Figure 4.5.5: Circuit Diagram of 4-Bit Magnitude Comparator

### 4.6 Registers: Shift Registers

The computer processor is made up of many different components. The main component we will be focusing on for this section is the register. Registers are a type of sequential logic circuit with a main purpose of storing digital data. A register may hold instructions that come in differentiating sizes. For example, a 32-bit instruction computer must have a register 32 bits in length in order to hold a large enough instruction. Even though the Nibble knowledge kit have a different set of bit instructions, registers are still used in the same way and for the same purpose. Furthermore, there are many different computer designs. Some computer designs may only require half registers for shorter instructions. This all depends on the computer and processor design. You will learn more about the 4-bit computer and its processor design in advanced sections of this book.

Registers act like the memory system. They are the top of the memory hierarchy and can effectively speed up the manipulation of data. A single register consists of a group of flip-flops and gates. The flip-flops contain the information and the gates control how new information moves into the register. Figure 4.6 .1 displays how a 4-bit register is composed of 4 flip-flops that is triggered by the common clock input.


Figure 4.6.1: Circuit Diagram of a 4-Bit Register

## Parallel Load Register

The transfer of new information into a register is referred to as loading the register. If there is a common clock pulse and all the bits of the register are loaded simultaneously, then the loading is done in parallel. Load input determines whether or not the next clock pulse will leave the existing information in the register or it will accept new information.

## Shift Registers

Shift registers consist of a group of flip-flops set in a linear fashion that consist of inputs and outputs connected together that data shifts down the line when the circuit is activated. The simplest shift register uses only flip-flops. Figure 4.6.2 displays how data moves down in a linear fashion and still follows a common clock pulse. In this case the data will be shifted right from the least significant bit 'Q1' to the most significant bit 'Q4'. Register can have different configuration to shift left or even in both direction as we are going to learn later in this section.


Figure 4.6.2: Data flow through a shift register
General shift registers have many capabilities such as; parallel load, control state, input for clock pulse, shift right and shift left operations. A serial input determines what enters into the furthest to the left position during the shift. Serial output is taken from the output of the flip-flop furthest to the right. It is important to note that the clock remains common to all flip-flops. A unidirectional shift registers is capable of shifting in only one direction. Therefore, bidirectional shift registers can shift in both directions (left and right). Figure 1.3 displays a bidirectional shift register.

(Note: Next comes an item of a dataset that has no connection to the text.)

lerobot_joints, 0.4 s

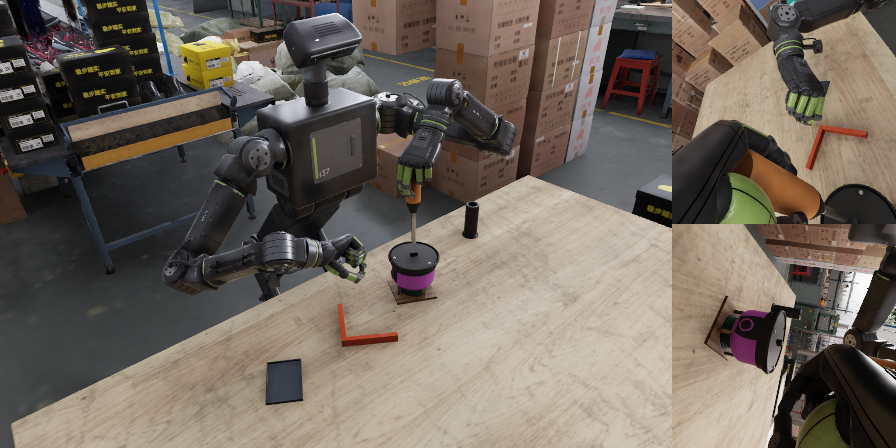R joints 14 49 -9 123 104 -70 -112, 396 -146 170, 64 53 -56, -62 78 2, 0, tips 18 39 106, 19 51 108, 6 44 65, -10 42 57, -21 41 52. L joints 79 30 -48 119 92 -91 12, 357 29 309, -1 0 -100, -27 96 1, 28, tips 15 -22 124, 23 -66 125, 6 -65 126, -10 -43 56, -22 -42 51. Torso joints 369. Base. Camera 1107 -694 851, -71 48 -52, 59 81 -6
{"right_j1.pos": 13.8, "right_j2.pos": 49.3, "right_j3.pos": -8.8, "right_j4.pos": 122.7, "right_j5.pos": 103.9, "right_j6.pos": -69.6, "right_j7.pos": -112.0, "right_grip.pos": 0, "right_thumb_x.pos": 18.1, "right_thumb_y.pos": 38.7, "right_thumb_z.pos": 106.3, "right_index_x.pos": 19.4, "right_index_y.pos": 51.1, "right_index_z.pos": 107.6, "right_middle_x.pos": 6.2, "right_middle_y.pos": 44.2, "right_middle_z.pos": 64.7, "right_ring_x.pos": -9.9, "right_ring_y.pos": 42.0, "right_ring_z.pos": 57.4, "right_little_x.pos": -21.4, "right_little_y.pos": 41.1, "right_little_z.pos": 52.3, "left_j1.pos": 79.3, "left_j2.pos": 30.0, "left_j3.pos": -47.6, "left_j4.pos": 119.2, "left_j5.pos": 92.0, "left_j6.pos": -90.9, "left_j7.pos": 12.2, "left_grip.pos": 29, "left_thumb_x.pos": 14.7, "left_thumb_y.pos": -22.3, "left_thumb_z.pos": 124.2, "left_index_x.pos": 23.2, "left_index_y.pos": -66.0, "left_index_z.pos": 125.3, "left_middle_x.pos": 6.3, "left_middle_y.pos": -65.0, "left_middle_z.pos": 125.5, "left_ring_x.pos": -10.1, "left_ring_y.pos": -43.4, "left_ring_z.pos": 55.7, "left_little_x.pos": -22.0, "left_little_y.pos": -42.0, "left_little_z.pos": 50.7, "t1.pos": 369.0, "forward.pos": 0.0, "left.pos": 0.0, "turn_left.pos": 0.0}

Figure 4.6.3: Bidirectional Shift Register with Parallel Load

### 4.7. ALU

The two fundamental components of a CPU (computer processing unit) are the control unit, and the ALU. The control unit basically directs operations within a computer processor and decodes instructions into commands for the ALU and determines the sequence of operations.

An ALU stands for Arithmetic-Logic Unit. It is a component of the computer processor that carries out arithmetic and logic operations on the operands and combines them into a single unit as computer instruction words.


Figure 4.7.1: Block Diagram of the ALU
The components of an ALU consists of:
Inputs $\mathbf{A} / \mathbf{B}$ : These are data inputs that are used in the ALU computation each input is N bits in size.

Result: The result of the ALU computation is an output value of N bits.
Control Unit: The control unit sends a control signal to the ALU to tell it which operation to perform.
The following are known as status flags:
Zero: Indicates if the result of an operation is zero, by determining if two values are equal.
Carry out: Indicates if the operation resulted in a carry.

Recall that a carry can occur if the result is greater than or equal to $2^{32}$
Overflow: Indicates that the result of an operation is too large.
Recall that an overflow occurs if the result is greater than or equal to $2^{31}$ or less than $-2^{31}$.

The first step in determining the ALU operation is to understand the different control signals that indicate the function to be performed.
For example, the following control signals may be used as input to the ALU to instruct it on which function to perform:

| Function | Control Signal |
| :---: | :---: |
| AND | 000 |
| OR | 001 |
| ADD | 010 |
| SUBTRACT | 110 |

Table 4.7.1: Control Signals for functions AND, OR, ADD and SUBTRACT
Next comes the combination of multiplexers and adders to design basic 1-Bit ALU's.
The multiplexor is used to choose from one of the two inputs coming into the ALU based on the control signal, and outputs the result.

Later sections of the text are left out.